L’achat en France par un non résident

12.10.2016

Avant tout investissement immobilier en France, un ressortissant étranger doit se rapprocher d'un professionn­el pour connaître les conditions auxquelles sera soumis cet investissement.­

Plusieurs aspects sont à étudier :

  • L'acquéreur non résident

    • Il faudra tout d'abord étudier la nationalité de l'acquéreur, son pays de résidence, situation personnelle (s'il a déjà vécu en France par exemple) ainsi que son régime matrimonial, s'il est marié.

    • Sachant que c'est la loi du lieu de situation du bien qui s'applique en matière immobilière, la loi française va donc s'imposer.

    • Les conséquences sur l'achat seront donc très importantes quant à la propriété du bien, à son régime fiscal ou à sa revente éventuelle.

    • A noter toutefois qu’en cas de décès de l’acquéreur, le bien échappe à la loi française. En effet, depuis le 17 août 2015 (date d’entrée en vigueur du Règlement européen du 4 juillet 2012), ce n’est plus la loi de situation du bien qui s’applique en matière successorale, mais celle du pays de résidence de l’acquéreur. C’est donc elle qui détermine les personnes appelées à hériter et qui fixe le montant des droits à verser. 

    • Il faut savoir que les membres de l'Union Européenne, ainsi que les ressortissants de pays étrangers ayant signé une convention spéciale avec la France, bénéficient de régimes particuliers (convention bilatérale, Convention de la Haye…)

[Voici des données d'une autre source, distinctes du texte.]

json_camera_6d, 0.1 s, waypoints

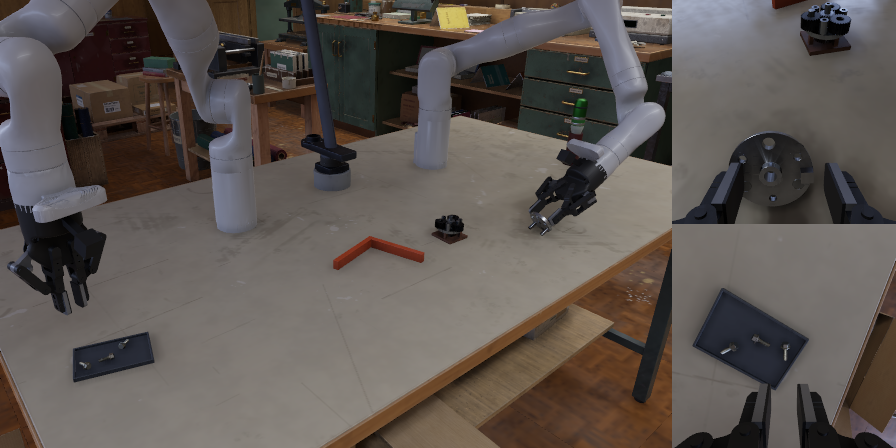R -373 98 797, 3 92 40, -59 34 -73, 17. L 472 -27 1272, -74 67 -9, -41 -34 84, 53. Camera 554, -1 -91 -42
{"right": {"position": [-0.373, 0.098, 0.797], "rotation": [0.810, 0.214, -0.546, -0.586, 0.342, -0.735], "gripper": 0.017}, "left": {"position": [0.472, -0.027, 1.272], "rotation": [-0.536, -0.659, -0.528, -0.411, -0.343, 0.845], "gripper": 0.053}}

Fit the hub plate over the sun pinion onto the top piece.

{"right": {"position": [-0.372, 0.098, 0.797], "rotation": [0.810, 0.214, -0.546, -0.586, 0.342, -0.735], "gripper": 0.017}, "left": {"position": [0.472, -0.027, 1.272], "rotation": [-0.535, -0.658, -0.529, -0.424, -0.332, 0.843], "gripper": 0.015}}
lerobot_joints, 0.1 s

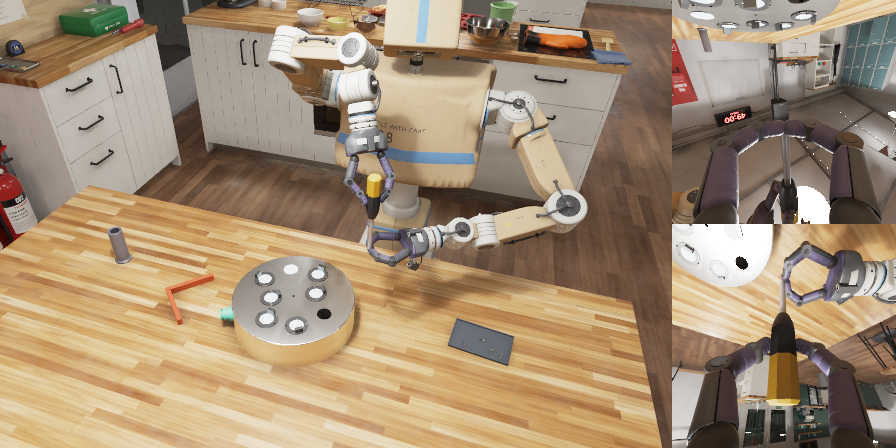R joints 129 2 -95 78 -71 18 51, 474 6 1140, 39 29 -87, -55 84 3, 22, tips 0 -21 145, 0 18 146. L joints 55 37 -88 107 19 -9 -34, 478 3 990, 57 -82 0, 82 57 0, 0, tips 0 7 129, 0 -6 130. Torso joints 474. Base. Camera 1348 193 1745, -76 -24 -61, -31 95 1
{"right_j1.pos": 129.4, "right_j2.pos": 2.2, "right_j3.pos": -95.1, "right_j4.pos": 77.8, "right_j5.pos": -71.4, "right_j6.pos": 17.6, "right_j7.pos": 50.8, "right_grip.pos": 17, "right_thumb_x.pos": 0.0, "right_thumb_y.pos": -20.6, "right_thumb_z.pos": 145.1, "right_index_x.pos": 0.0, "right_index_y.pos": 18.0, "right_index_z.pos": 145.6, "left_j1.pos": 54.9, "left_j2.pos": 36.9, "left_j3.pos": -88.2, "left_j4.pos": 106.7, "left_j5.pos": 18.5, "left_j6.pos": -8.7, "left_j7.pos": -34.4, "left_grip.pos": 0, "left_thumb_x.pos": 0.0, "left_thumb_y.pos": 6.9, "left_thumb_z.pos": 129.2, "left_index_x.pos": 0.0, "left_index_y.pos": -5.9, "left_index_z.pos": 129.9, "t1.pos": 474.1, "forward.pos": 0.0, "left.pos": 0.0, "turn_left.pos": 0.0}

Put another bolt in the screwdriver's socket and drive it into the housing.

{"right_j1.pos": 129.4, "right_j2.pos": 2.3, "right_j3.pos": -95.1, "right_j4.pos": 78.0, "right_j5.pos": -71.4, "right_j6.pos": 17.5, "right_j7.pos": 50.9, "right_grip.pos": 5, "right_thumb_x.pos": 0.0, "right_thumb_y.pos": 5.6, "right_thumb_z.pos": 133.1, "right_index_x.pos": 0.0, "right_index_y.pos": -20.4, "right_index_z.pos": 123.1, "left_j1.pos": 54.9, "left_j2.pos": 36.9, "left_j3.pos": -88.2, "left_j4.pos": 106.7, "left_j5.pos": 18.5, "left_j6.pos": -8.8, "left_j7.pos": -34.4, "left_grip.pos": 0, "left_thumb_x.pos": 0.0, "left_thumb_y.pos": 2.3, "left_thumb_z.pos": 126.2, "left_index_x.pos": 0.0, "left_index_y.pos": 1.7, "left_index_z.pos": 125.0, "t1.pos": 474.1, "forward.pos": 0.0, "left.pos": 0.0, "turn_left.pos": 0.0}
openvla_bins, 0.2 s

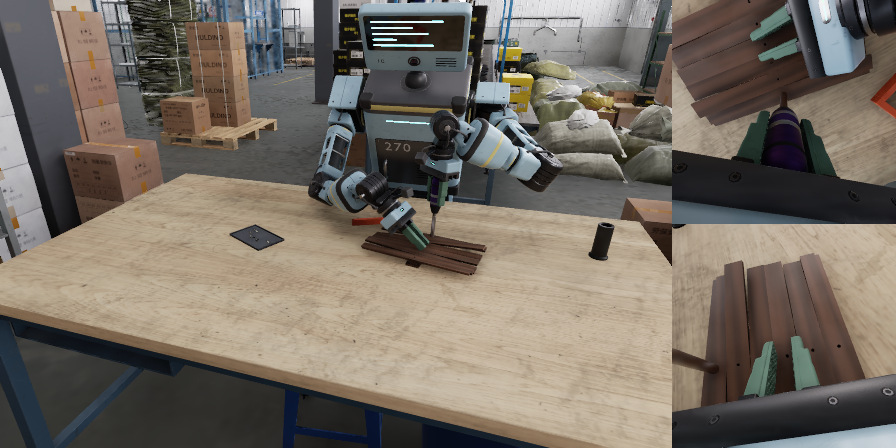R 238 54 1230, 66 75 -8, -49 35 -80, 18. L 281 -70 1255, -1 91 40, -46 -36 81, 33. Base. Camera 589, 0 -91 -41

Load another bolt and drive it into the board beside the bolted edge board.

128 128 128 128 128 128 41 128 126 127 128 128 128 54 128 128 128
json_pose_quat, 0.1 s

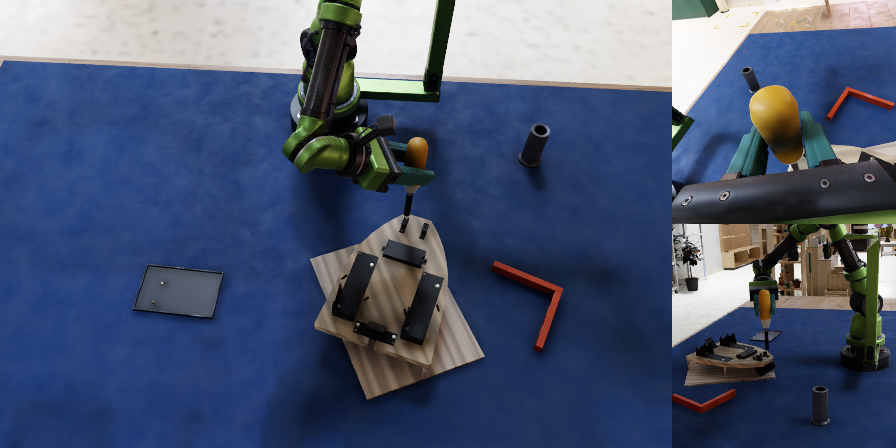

    • Rien n'empêche également l'acquéreur étranger de constituer une société pour acquérir ; là encore, selon le statut choisi, le régime juridique et fiscal du bien acquis différera.

  • Le financement d'une achat immobilier par un non résident

    • L'acquisition d'un bien immobilier en France va nécessiter des transferts de fonds parfois importants. Ces transferts sont soumis à vérification de la part des intermédiaires (Banques, Etablissements de crédit).

    • Les notaires doivent également vérifier la provenance des fonds pour faire échec aux opérations de blanchiment d'argent. Ils peuvent être appelés à faire des déclarations s'ils ont un doute sérieux quant à l'origine des fonds utilisés (TRACFIN).

    • Les notaires doivent également assurer la sécurité des transactions dont ils sont responsables vis-à-vis de l'acquéreur étranger et du vendeur. Là encore, ils vérifieront les transferts ou virements qui leur seraient adressés et le sérieux des établissements bancaires qui les auront effectués.

A savoir

Pour étudier tous ces aspects, l'acheteur étranger, quel qu'il soit, devra consulter un notaire qui saura, avant tout engagement, le conseiller et sécuriser son investissement.